Folha de S. Paulo


Análise: Ray Manzarek teve um papel duplo na fórmula musical que consagrou o Doors

Ray Manzarek foi um dos maiores baixistas da história do rock. Mesmo sem tocar esse instrumento.

Explicando. Depois que ele encontrou na praia o ex-colega de faculdade de cinema Jim Morrison (1943-1971) e os dois resolveram formar uma banda de rock, a coisa empacou na escolha do baixista. John Densmore, na bateria, e Robby Krieger, na guitarra, já tinham ingressado na empreitada, mas, cadê o cara do baixo?

Ray Manzarek, ex-tecladista e fundador do The Doors, morre aos 74

Paulo Whitaker - 29.out.2004/Reuters
O tecladista Ray Manzarek
O tecladista Ray Manzarek durante show em São Paulo

Aí eles resolveram simplesmente descartar a presença de um baixista. Aos poucos, nos ensaios, Manzarek começou a tocar linhas de sons graves, criando uma espécie de baixo "genérico" em seu teclado, algo bem difícil de executar. Ele usava um órgão Vox Continental, famoso nos anos 1960 por segurar bem devaneios psicodélicos.

Basta ouvir os discos do Doors para perceber que a figura do baixista não fez falta. O som do quarteto era singular, uma mistura de rock, blues e música de cabaré, tudo isso com alguma pegada "lisérgica".

Mas as letras viscerais e a performance magnética de Jim Morrison deixou a força instrumental do Doors em segundo plano, injustamente. Mesmo quando o grupo enfrentou problemas de convivência, os últimos álbuns ainda trouxeram peças fantásticas que influenciaram gerações roqueiras.

Manzarek era o cérebro musical da banda, e por isso sua carreira solo merecia melhor sorte.

É bom esquecer os dois fracos discos do Doors sem Morrison, "Other Voices" (1971) e "Full Circle" (1972). A maioria dos fãs da banda tratam esses álbuns como sacrílegos. Doors sem Morrison?

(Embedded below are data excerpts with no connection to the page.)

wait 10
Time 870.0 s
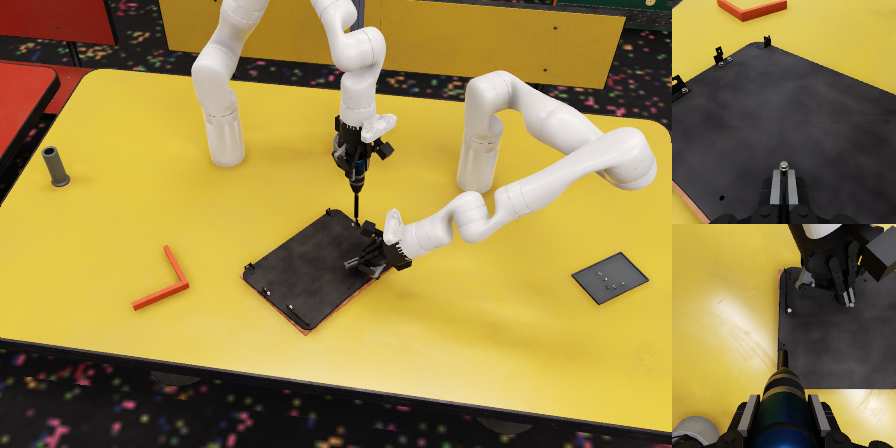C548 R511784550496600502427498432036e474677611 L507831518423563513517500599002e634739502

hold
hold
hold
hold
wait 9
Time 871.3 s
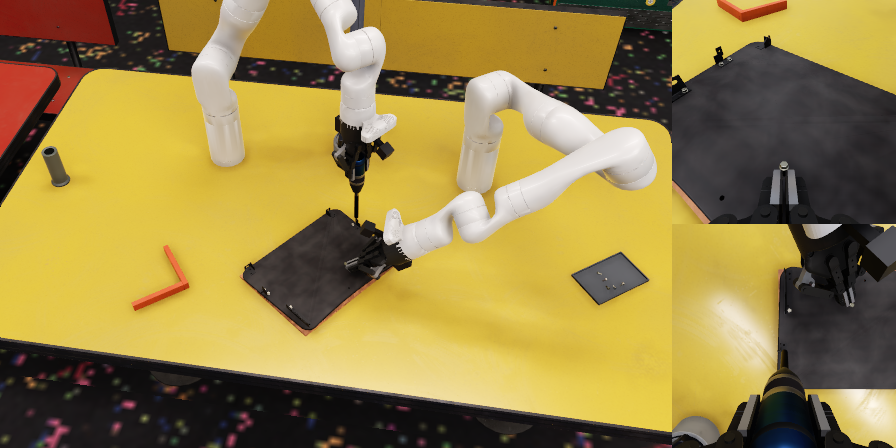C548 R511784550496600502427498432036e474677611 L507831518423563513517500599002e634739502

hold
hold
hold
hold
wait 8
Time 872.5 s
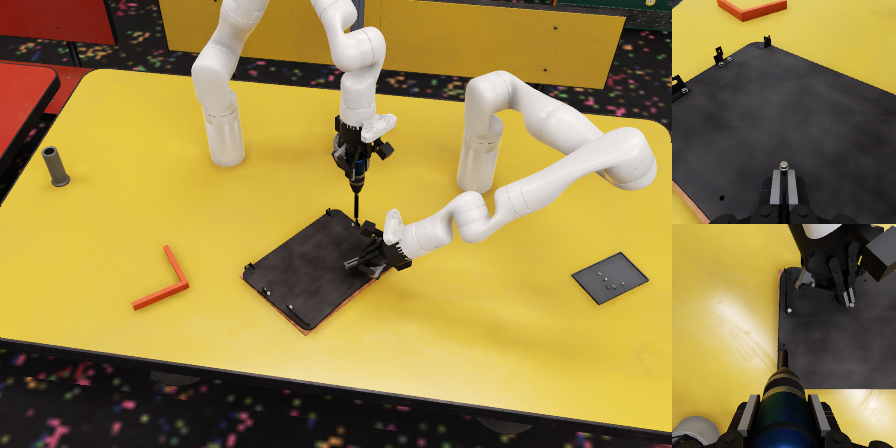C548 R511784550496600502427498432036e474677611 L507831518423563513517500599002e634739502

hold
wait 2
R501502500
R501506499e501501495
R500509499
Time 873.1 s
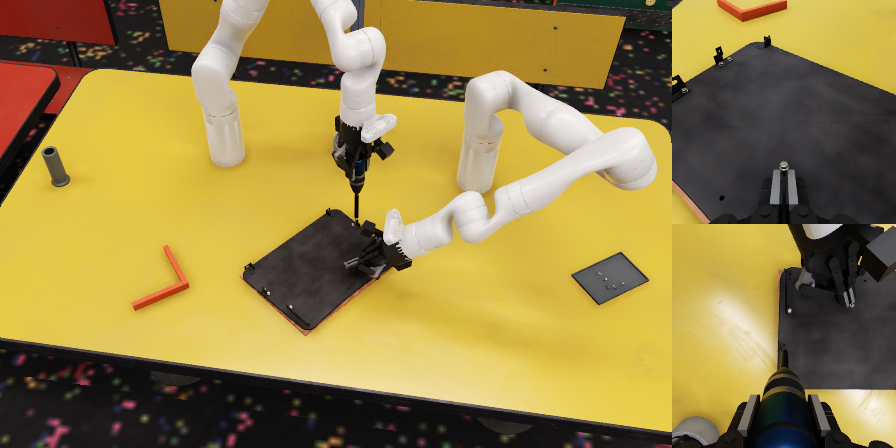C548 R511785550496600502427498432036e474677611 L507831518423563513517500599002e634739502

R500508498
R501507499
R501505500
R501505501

De jeito nenhum!

Na sequência, Manzarek lançou dois discos solo bem interessantes. "The Golden Scarab" (1973) e "The Whole Thing Started with Rock and Roll Now It's Out of Control" (1974) têm momentos que unem blues ao rock progressivo, com duas participações ilustres: na guitarra, Joe Walsh, que brilhou na James Gang e no Eagles, e, nos vocais de apoio, uma novinha Patti Smith, antes de iniciar carreira liderando uma banda.

Disponível em lojas on-line como a Amazon.com, são discos que merecem releitura. Talvez não agradem tanto a fãs radicais do Doors, mas certamente serão apreciados por quem escuta Moody Blues e congêneres.

Depois, Manzarek passou a maior parte das últimas décadas se dedicando a reunir os ex-colegas de Doors para turnês caça-níqueis. Algumas passaram pelo Brasil. Krieger embarcou com ele, mas Densmore preferiu deixar o fantasma de Morrison em paz.

Morto na segunda-feira (20), aos 74 anos, Manzarek é um verbete de destaque na enciclopédia do rock.